Contradicting local official claims, FTA says it “would consider request” for urban rail on North Lamar1 February 2014
On December 12th, in the course of a contentious meeting, the Austin City Council endorsed Project Connect’s recommendation to pursue “high-capacity transit” in East Riverside and a narrow swath of area mostly northeast of the UT campus, dubbed the “Highland sub-corridor”. (See City Council to Central Austin: Drop Dead.) Present at this meeting was a long queue of critics of the proposal, and proponents of an alternative urban rail route in the “backbone” West Campus-Guadalupe-Lavaca corridor.
Over previous months, Project Connect and its partisans had repeatedly insisted that Capital Metro’s new MetroRapid bus service in the Guadalupe-Lamar corridor – because it was funded by the Federal Transit Administration (FTA) – was an impenetrable barrier to urban rail. In recent days, the argument had intensified, with solemn declarations that even raising the issue of replacing MetroRapid bus with urban rail might so incense FTA that all future federal funding could be jeopardized.
Thus, in this context, earlier in the December 12th Council meeting, anticipating a barrage of criticism over the rejection of the Guadalupe-Lamar corridor, Councilman Mike Martinez (also chairman of Capital Metro) took the opportunity to make a special announcement, evidently intended to steal a march on Guadalupe-Lamar proponents. Word from the FTA had just come in, he intoned, that the agency considered Metro Rapid an absolutely “permanent” investment, and therefore a daunting obstacle to its replacement by rail.
From the City of Austin transcript, the following are Councilman Martinez’s remarks (for readability, edited for spelling, grammar, and punctuation):
I wanted to read a response from FTA that Capital Metro received this afternoon in a meeting with them in Fort Worth. This is an FTA official that … his response to the question about the high-capacity transit that is already going in, the BRT in the Lamar corridor.
His response was: BRT in the North Lamar corridor is a priority transit project. The project was supported by the region through CAMPO. Capital Metro and FTA signed a contract to this effect. FTA sees their investment as permanent.
It is important to consider that there are many demands for federal funds on new starts and small starts [projects]. and FTA made a permanent investment in this [corridor]. If Capital Metro were to come back to FTA and indicate there is a change in priorities or new need in this corridor, Capital Metro, CAMPO and the community would need to go through the entire planning process again to show that urban rail is the highest priority for this corridor.
That to me is a pretty definitive statement from FTA that it would be difficult, if not impossible, to go back through the process and receive new start money in that corridor. They view the current investment as permanent.
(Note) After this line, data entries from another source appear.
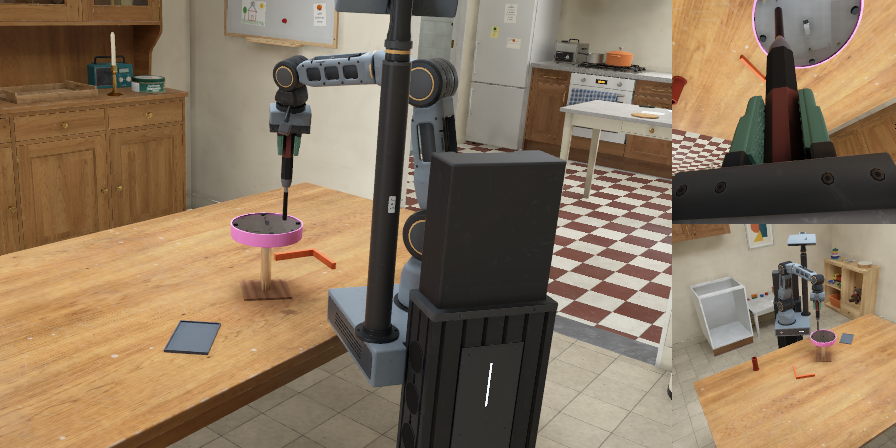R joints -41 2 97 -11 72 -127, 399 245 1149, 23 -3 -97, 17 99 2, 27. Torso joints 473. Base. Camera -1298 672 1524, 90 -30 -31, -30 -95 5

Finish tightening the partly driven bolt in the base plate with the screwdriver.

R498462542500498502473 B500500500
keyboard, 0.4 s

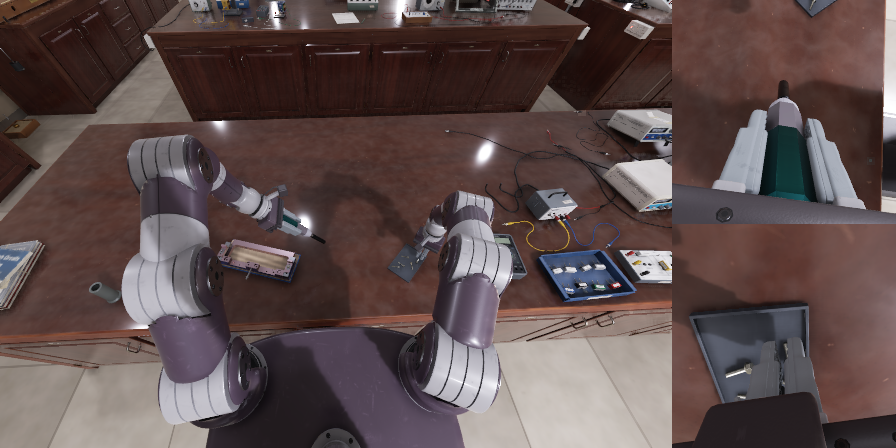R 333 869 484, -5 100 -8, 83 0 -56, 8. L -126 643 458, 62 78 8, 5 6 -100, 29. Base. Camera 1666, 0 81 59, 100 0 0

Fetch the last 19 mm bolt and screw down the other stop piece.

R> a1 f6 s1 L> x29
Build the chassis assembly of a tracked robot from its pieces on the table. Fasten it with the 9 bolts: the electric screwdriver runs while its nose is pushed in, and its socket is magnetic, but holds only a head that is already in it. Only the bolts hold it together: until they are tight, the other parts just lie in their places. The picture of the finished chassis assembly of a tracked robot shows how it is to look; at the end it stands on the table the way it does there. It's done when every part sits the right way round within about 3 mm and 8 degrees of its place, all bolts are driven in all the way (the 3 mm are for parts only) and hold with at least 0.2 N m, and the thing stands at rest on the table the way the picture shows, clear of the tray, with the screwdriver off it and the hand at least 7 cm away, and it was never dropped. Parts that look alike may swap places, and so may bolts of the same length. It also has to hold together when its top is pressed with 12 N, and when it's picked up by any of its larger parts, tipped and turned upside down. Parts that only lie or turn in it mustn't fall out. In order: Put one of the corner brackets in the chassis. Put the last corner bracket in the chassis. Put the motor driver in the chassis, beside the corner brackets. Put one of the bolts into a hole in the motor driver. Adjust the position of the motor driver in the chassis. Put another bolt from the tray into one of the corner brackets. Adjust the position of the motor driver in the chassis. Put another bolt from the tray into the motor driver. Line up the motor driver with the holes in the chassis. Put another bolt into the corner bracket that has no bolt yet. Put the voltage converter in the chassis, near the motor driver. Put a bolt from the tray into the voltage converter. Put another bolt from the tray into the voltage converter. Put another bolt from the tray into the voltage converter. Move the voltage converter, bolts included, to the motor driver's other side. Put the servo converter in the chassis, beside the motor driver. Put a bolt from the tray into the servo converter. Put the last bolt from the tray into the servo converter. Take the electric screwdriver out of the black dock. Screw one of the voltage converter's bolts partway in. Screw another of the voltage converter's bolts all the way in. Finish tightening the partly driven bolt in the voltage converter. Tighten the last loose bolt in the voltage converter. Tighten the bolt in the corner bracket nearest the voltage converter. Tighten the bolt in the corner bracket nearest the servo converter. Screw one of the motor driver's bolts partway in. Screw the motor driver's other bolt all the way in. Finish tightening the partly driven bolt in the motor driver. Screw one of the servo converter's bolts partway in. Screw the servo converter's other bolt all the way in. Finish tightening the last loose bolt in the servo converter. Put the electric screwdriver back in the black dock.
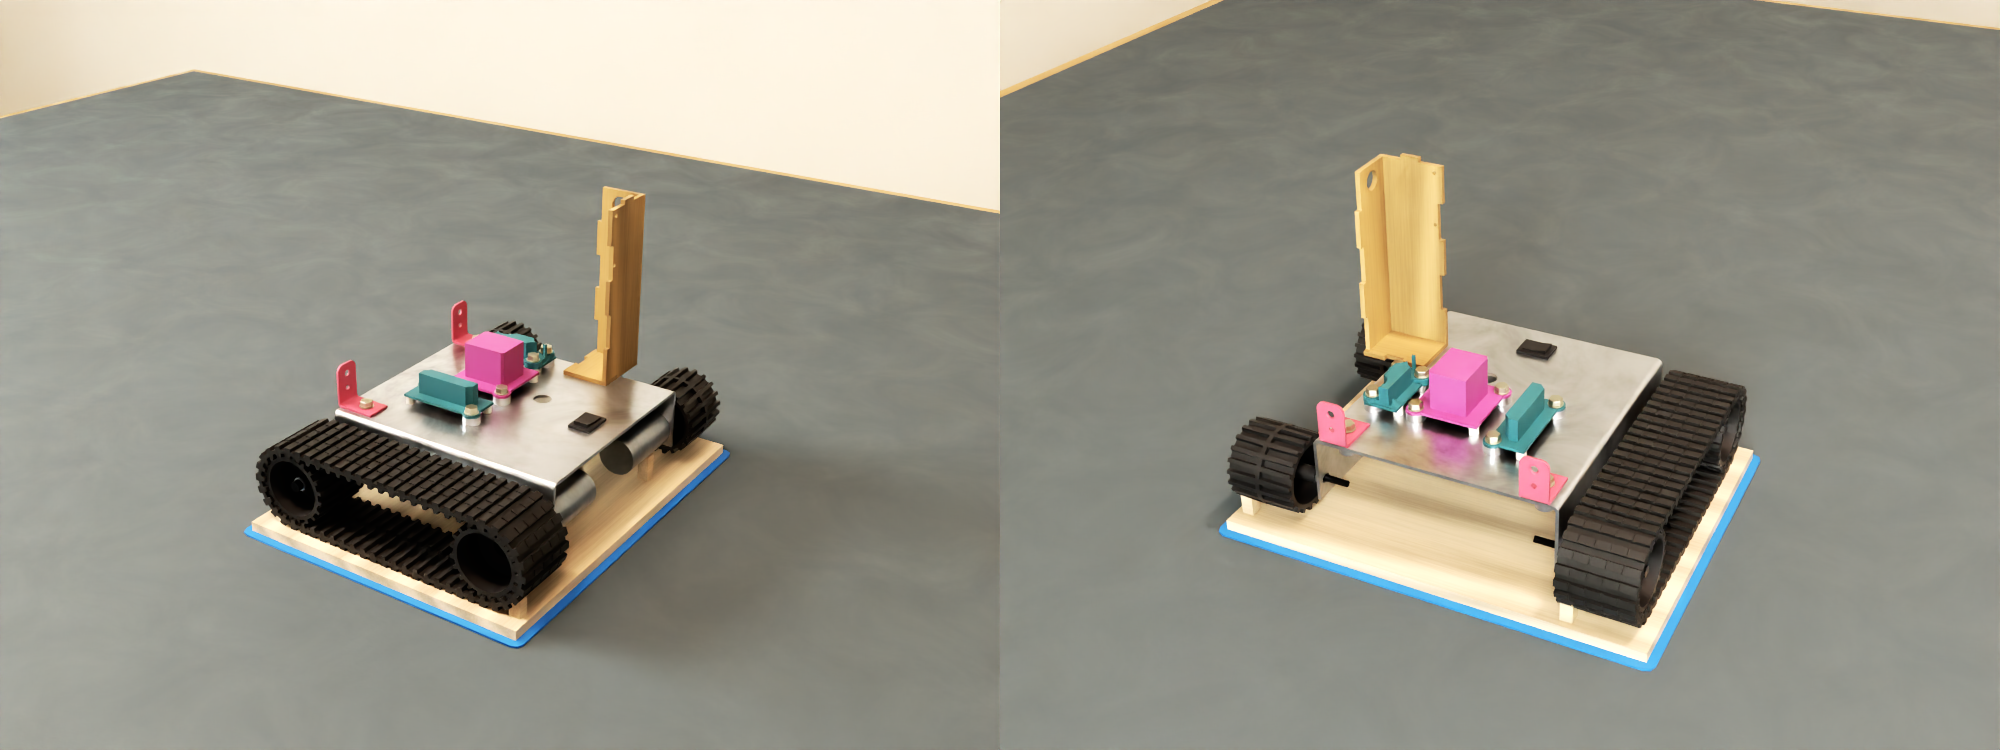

While the FTA statement, as read orally, seemed less of a definitive and absolute rejection of an urban rail alternative in the Lamar corridor than Councilman Martinez portrayed it, as it turned out, further examination or evaluation of the statement was not immediately possible because a printed copy was not made available to the public for scrutiny. Instead, it took a Public Information Request by Scott Morris of the Central Austin Community Development Corporation, and over 40 days, before the actual FTA statement was made available, in the original form provided to Councilman Martinez.
The FTA’s views, as communicated orally to Capital Metro’s representative Ken Cartwright, are summarized by Capital Metro in an internal document available by download from ARN. As this document indicates, Capital Metro raised the issue: “We have been approached about the possibility of putting an urban rail investment in the North Lamar corridor where we already have the BRT investment.”
FTA’s oral (“verbal”) response is summarized:
The Austin community decided that bus rapid transit in the North Lamar corridor was a priority and the next need. The project was supported by the region through CAMPO. Capital Metro and FTA signed a contract to this effect. FTA sees their investments as permanent. However, if the Austin community were to come back to FTA and indicate that there has been a change in priorities or a new need in this corridor, FTA would consider the request. Before making this request, Capital Metro and the community would need to go through the entire planning process again to show that urban rail is the highest priority in this corridor. It is important to consider that there are many demands on federal funds for New Starts and Small Starts projects, and FTA has already made a permanent investment in this corridor.
Of particular interest is FTA’s assurance that “FTA would consider the request” for urban rail if Capital Metro and the Austin community were able “to show that urban rail is the highest priority in this corridor.”
Clearly, the FTA’s actual statement on the issue of replacing MetroRapid service with urban rail is considerably more encouraging than the interpretation verbalized by Councilmember Martinez during the highly polemical Dec. 12th City Council debate on rejecting the Guadalupe-Lamar corridor and endorsing Project Connect’s recommendation for a less centrally located route for “high-capacity transit”. This basically corroborates the position expressed by Austin Rail Now.
Bottom line: FTA’s actual statement offers a far more propitious prospect for FTA support of urban rail in this crucial core-city corridor.